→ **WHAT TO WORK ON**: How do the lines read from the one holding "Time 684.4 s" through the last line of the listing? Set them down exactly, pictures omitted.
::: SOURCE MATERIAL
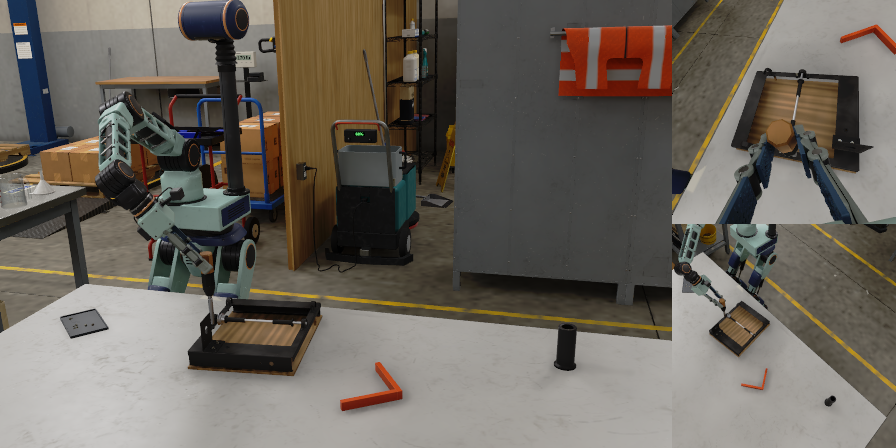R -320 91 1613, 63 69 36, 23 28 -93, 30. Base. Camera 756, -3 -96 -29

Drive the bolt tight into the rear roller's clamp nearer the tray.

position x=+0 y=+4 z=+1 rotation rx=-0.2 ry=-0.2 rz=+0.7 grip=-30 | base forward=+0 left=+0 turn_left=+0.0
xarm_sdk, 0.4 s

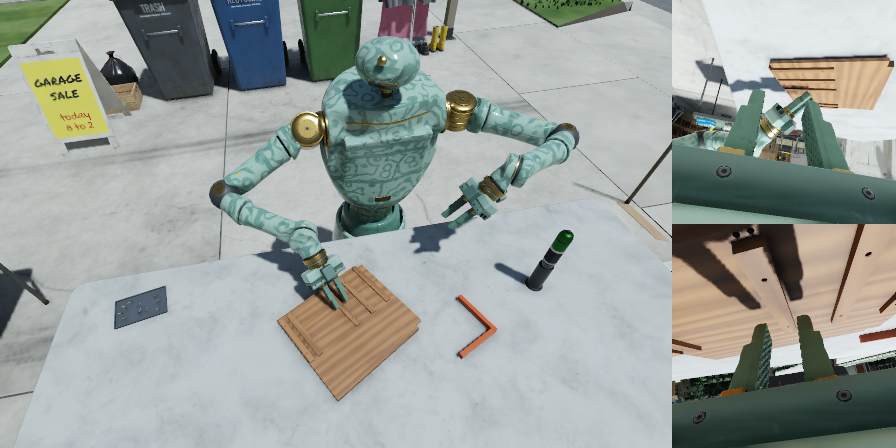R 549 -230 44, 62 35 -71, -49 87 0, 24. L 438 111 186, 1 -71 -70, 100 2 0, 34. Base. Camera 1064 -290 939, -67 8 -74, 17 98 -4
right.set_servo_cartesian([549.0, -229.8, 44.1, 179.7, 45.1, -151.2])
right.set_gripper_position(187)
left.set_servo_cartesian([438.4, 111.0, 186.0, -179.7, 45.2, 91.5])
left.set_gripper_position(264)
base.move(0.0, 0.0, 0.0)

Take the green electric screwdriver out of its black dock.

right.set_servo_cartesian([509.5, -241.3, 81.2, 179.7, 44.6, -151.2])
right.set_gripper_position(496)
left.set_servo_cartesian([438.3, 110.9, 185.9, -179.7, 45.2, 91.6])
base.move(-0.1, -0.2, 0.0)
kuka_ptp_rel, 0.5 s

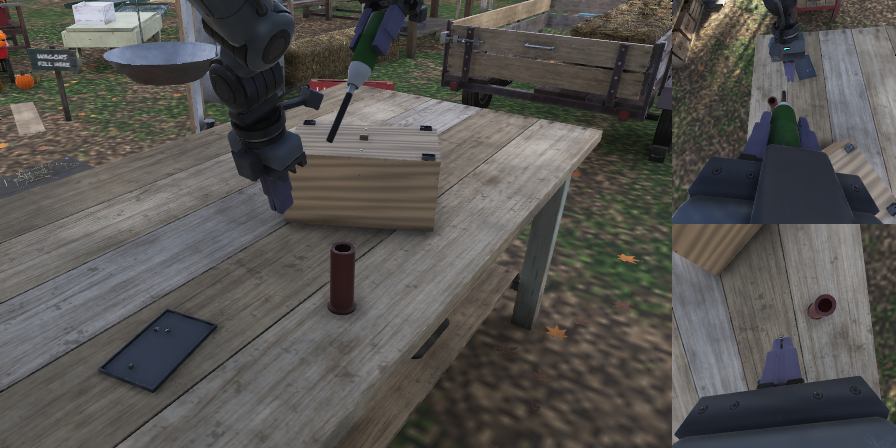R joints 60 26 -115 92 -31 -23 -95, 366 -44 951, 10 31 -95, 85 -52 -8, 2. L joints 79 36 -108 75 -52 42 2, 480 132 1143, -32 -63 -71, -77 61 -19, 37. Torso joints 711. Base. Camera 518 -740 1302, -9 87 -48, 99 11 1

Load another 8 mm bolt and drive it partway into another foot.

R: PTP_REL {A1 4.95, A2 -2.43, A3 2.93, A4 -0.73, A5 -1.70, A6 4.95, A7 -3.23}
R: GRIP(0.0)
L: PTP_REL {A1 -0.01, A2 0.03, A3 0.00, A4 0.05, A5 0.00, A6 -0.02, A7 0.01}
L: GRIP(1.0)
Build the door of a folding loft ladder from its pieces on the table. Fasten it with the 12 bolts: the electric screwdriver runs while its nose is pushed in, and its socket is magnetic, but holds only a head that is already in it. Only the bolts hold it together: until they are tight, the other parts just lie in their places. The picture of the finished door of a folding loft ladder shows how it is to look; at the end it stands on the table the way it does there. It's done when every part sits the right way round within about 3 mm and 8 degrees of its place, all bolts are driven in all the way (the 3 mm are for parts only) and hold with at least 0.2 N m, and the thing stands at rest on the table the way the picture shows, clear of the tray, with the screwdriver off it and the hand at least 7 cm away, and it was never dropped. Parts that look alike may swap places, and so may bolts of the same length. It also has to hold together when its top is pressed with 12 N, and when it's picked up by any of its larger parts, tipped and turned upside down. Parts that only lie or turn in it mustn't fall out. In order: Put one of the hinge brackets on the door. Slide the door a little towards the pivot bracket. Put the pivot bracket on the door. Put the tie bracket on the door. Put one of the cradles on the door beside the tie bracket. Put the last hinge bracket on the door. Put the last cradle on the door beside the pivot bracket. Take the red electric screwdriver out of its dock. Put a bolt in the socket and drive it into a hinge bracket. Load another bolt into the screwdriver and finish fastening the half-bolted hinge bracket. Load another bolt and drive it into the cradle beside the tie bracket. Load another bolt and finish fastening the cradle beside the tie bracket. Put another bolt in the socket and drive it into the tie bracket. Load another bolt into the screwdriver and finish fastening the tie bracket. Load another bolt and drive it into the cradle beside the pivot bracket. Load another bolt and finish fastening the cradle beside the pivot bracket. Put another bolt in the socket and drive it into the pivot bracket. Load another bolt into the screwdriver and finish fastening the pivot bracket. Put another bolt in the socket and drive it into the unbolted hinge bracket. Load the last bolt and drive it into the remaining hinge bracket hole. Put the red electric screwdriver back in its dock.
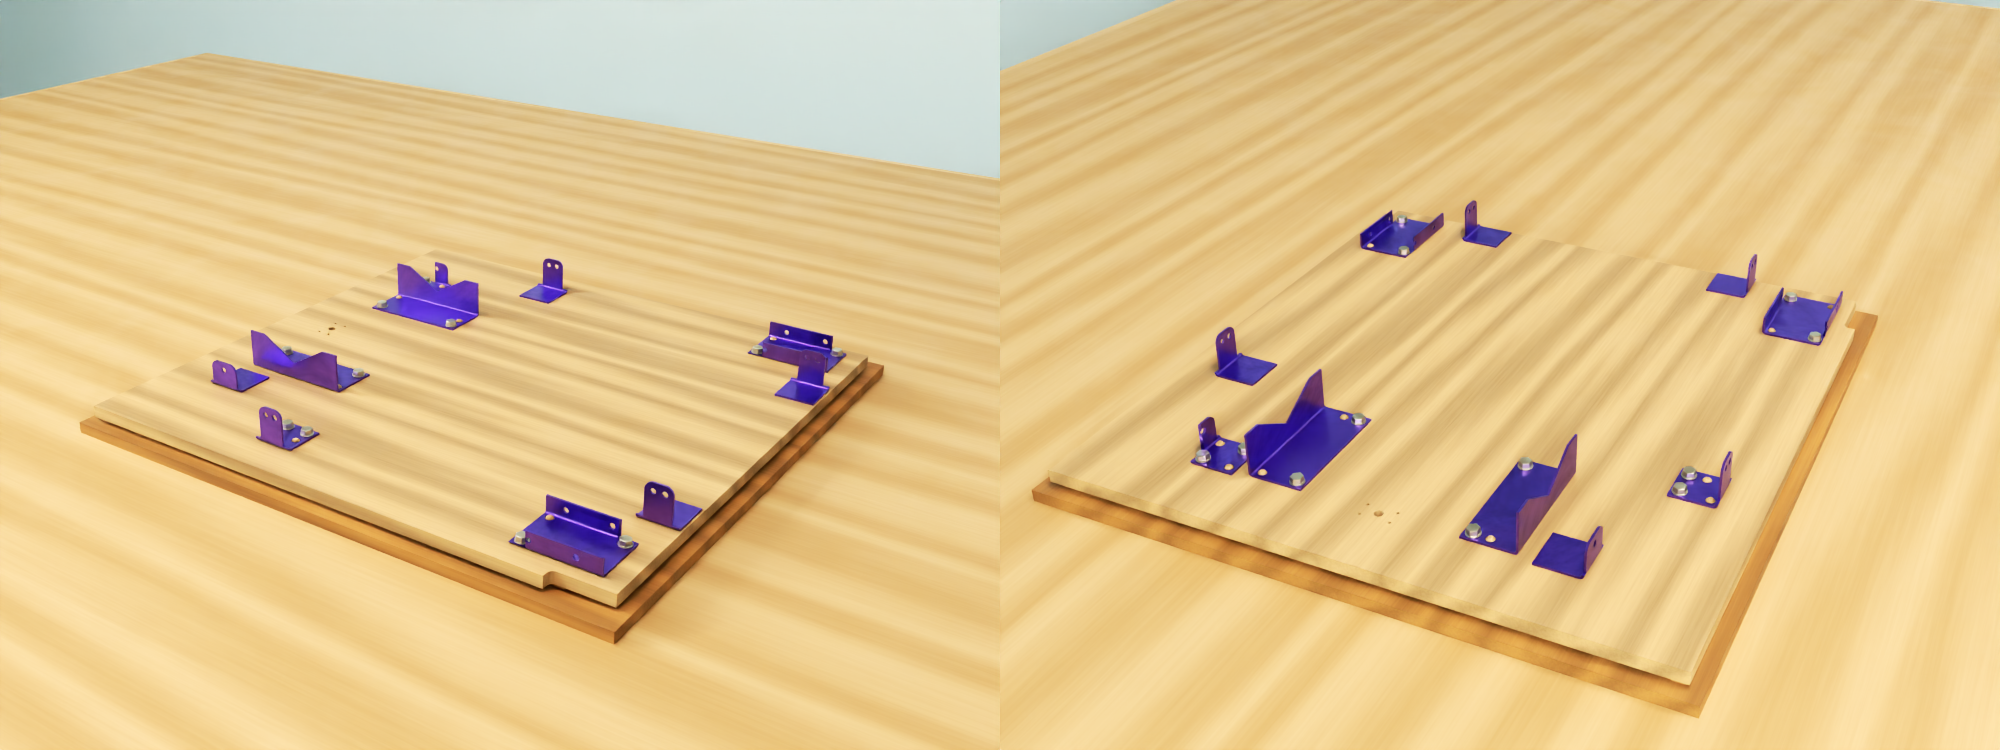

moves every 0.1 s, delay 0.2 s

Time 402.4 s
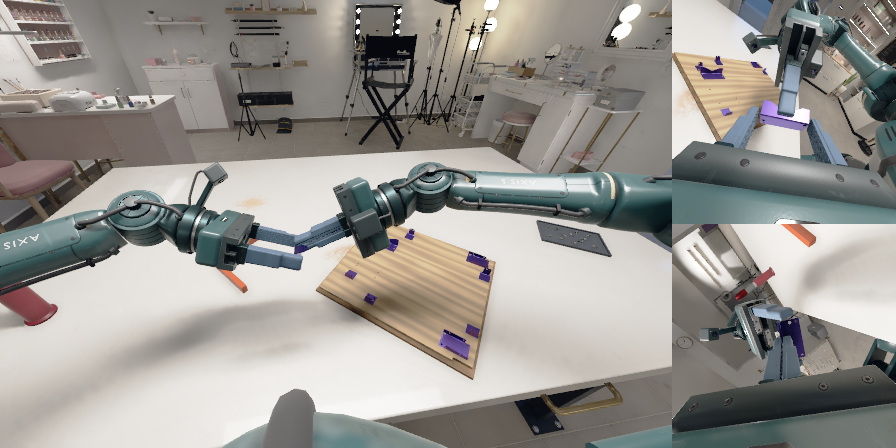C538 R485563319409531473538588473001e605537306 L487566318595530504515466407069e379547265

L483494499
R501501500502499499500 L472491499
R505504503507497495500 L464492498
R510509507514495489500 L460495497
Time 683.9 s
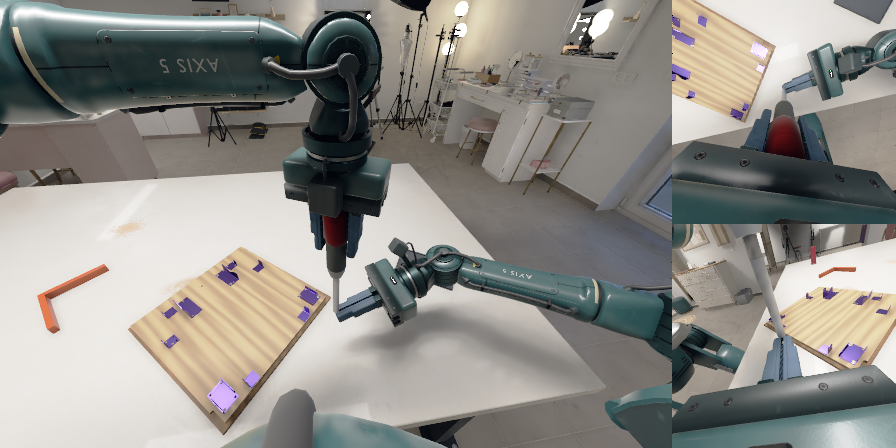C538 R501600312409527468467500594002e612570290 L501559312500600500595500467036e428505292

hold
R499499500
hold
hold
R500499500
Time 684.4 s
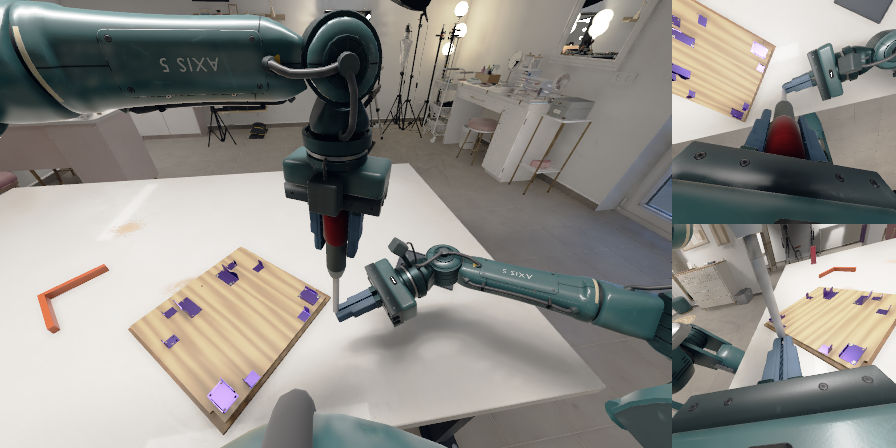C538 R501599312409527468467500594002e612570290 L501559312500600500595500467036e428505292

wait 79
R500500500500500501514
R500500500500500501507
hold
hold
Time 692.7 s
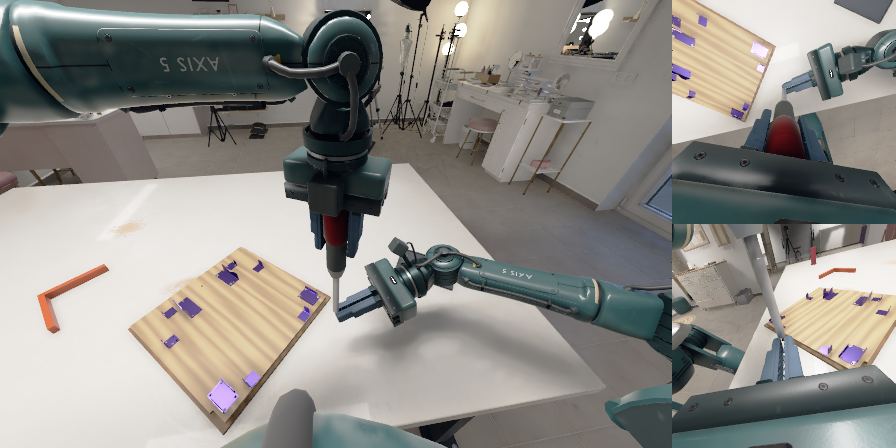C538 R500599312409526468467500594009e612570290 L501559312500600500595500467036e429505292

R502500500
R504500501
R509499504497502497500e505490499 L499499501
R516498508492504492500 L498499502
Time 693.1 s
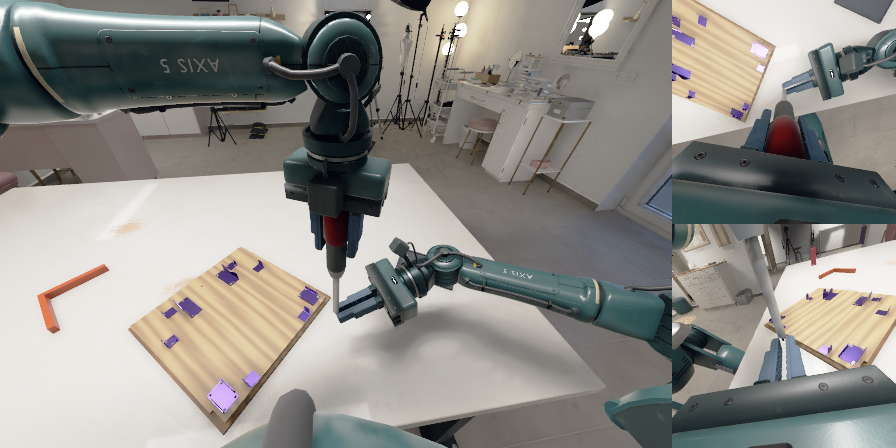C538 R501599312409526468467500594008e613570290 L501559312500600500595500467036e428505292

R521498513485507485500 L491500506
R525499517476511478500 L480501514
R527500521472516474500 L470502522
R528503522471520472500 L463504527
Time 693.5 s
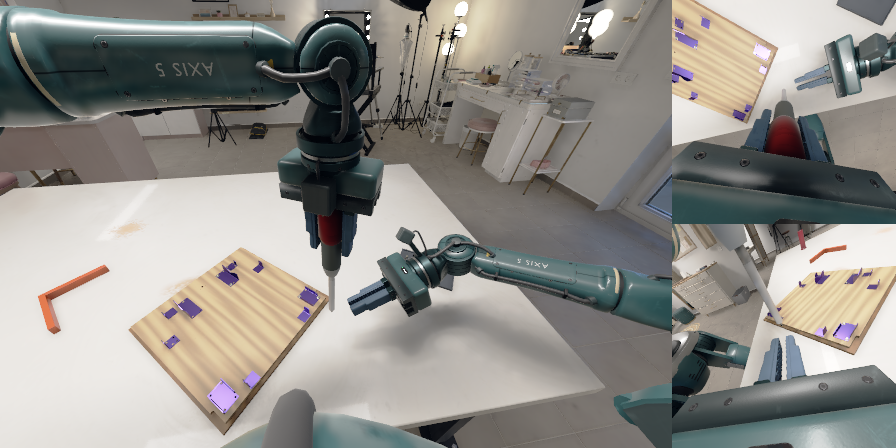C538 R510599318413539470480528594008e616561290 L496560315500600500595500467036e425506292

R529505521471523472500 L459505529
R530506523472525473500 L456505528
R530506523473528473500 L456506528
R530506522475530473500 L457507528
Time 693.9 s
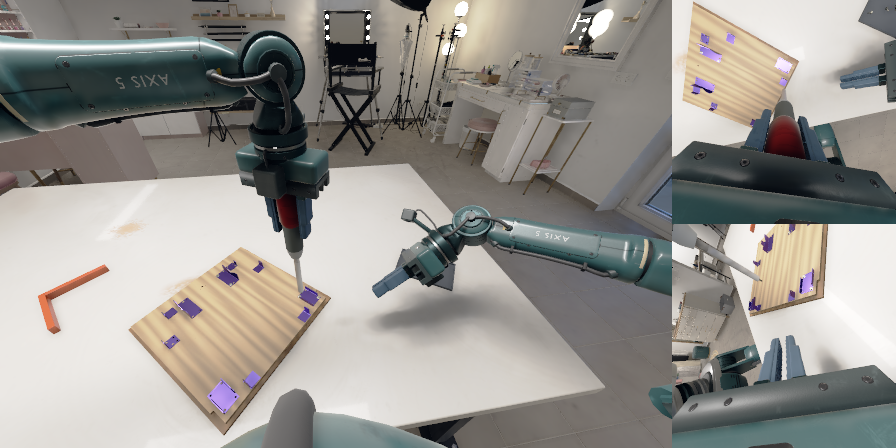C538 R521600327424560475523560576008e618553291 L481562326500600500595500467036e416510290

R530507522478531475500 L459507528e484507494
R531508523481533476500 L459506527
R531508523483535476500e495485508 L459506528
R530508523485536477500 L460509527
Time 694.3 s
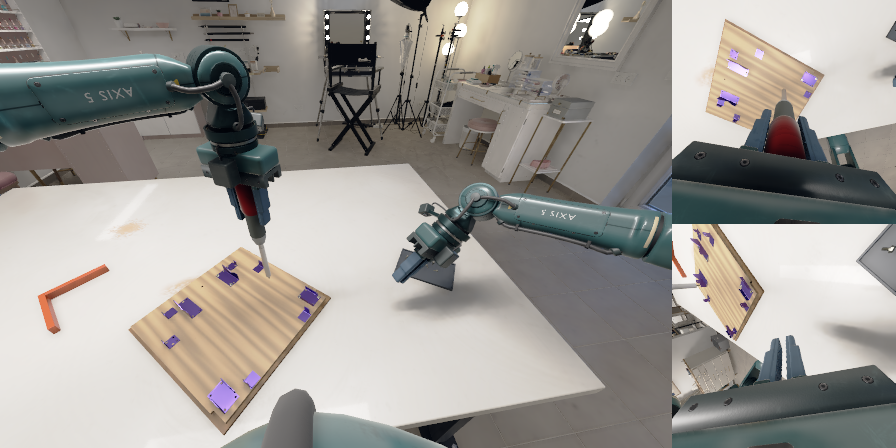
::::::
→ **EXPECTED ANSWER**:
Time 684.4 s
C538 R501599312409527468467500594002e612570290 L501559312500600500595500467036e428505292

wait 79
R500500500500500501514
R500500500500500501507
hold
hold
Time 692.7 s
C538 R500599312409526468467500594009e612570290 L501559312500600500595500467036e429505292

R502500500
R504500501
R509499504497502497500e505490499 L499499501
R516498508492504492500 L498499502
Time 693.1 s
C538 R501599312409526468467500594008e613570290 L501559312500600500595500467036e428505292

R521498513485507485500 L491500506
R525499517476511478500 L480501514
R527500521472516474500 L470502522
R528503522471520472500 L463504527
Time 693.5 s
C538 R510599318413539470480528594008e616561290 L496560315500600500595500467036e425506292

R529505521471523472500 L459505529
R530506523472525473500 L456505528
R530506523473528473500 L456506528
R530506522475530473500 L457507528
Time 693.9 s
C538 R521600327424560475523560576008e618553291 L481562326500600500595500467036e416510290

R530507522478531475500 L459507528e484507494
R531508523481533476500 L459506527
R531508523483535476500e495485508 L459506528
R530508523485536477500 L460509527
Time 694.3 s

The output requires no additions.